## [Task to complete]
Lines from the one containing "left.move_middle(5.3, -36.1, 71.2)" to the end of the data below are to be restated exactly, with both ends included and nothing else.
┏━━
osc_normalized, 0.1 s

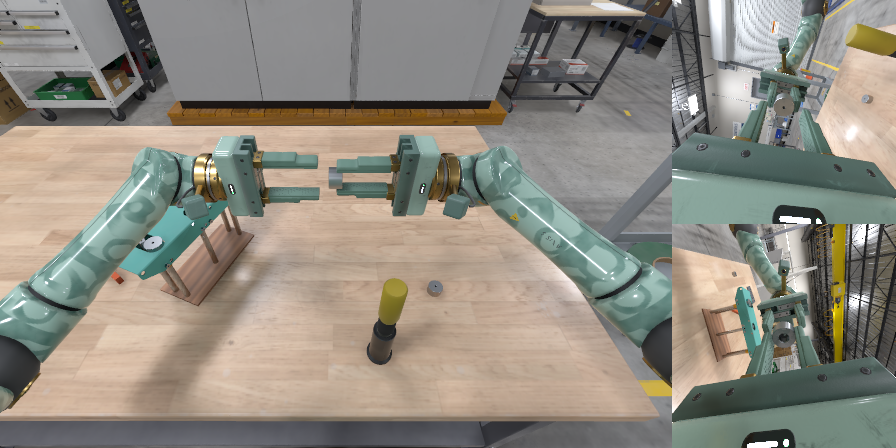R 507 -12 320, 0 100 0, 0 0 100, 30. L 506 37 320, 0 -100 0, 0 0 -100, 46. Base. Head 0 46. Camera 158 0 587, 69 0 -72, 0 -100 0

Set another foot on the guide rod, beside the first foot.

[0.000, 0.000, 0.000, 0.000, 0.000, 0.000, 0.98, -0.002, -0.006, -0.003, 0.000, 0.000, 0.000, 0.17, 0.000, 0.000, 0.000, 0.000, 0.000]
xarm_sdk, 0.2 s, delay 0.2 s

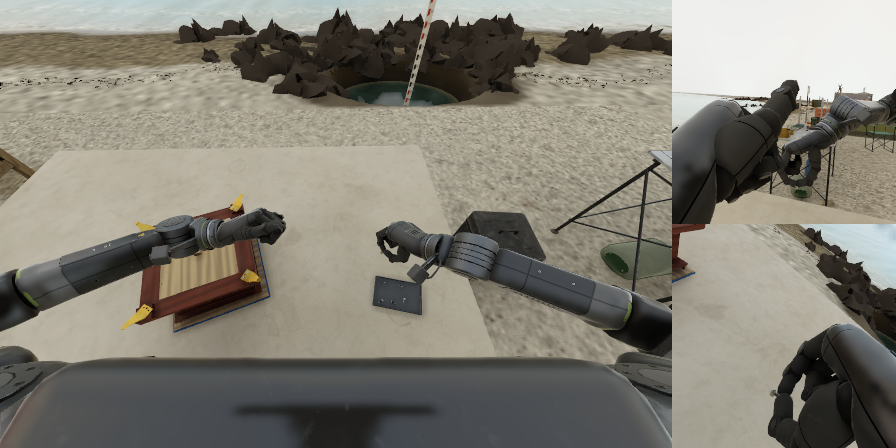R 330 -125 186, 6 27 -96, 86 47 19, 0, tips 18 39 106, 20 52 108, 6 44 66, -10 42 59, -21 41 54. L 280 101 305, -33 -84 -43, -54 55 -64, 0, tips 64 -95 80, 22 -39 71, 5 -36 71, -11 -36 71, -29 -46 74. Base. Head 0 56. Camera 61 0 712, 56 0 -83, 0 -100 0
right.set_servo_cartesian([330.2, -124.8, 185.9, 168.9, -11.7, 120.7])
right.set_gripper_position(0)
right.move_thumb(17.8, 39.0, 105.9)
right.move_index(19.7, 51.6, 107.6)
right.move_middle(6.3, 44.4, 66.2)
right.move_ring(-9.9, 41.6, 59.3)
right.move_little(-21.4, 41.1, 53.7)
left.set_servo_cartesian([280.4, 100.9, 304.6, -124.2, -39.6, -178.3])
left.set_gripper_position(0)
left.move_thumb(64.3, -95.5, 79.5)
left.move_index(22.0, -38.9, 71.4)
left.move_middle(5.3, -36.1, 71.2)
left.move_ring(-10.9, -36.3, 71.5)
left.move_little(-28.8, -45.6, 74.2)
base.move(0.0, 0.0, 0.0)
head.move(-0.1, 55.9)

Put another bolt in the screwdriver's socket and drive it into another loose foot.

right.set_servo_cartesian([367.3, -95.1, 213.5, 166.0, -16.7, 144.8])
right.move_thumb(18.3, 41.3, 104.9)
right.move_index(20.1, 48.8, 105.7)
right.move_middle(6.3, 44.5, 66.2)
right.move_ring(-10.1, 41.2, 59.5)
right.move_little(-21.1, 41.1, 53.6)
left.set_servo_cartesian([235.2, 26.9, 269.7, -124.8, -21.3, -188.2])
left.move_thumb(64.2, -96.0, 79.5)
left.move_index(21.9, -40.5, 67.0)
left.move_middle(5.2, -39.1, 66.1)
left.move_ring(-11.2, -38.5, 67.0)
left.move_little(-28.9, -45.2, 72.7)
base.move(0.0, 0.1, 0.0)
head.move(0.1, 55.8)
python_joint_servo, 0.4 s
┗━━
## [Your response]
left.move_middle(5.3, -36.1, 71.2)
left.move_ring(-10.9, -36.3, 71.5)
left.move_little(-28.8, -45.6, 74.2)
base.move(0.0, 0.0, 0.0)
head.move(-0.1, 55.9)

Put another bolt in the screwdriver's socket and drive it into another loose foot.

right.set_servo_cartesian([367.3, -95.1, 213.5, 166.0, -16.7, 144.8])
right.move_thumb(18.3, 41.3, 104.9)
right.move_index(20.1, 48.8, 105.7)
right.move_middle(6.3, 44.5, 66.2)
right.move_ring(-10.1, 41.2, 59.5)
right.move_little(-21.1, 41.1, 53.6)
left.set_servo_cartesian([235.2, 26.9, 269.7, -124.8, -21.3, -188.2])
left.move_thumb(64.2, -96.0, 79.5)
left.move_index(21.9, -40.5, 67.0)
left.move_middle(5.2, -39.1, 66.1)
left.move_ring(-11.2, -38.5, 67.0)
left.move_little(-28.9, -45.2, 72.7)
base.move(0.0, 0.1, 0.0)
head.move(0.1, 55.8)
python_joint_servo, 0.4 s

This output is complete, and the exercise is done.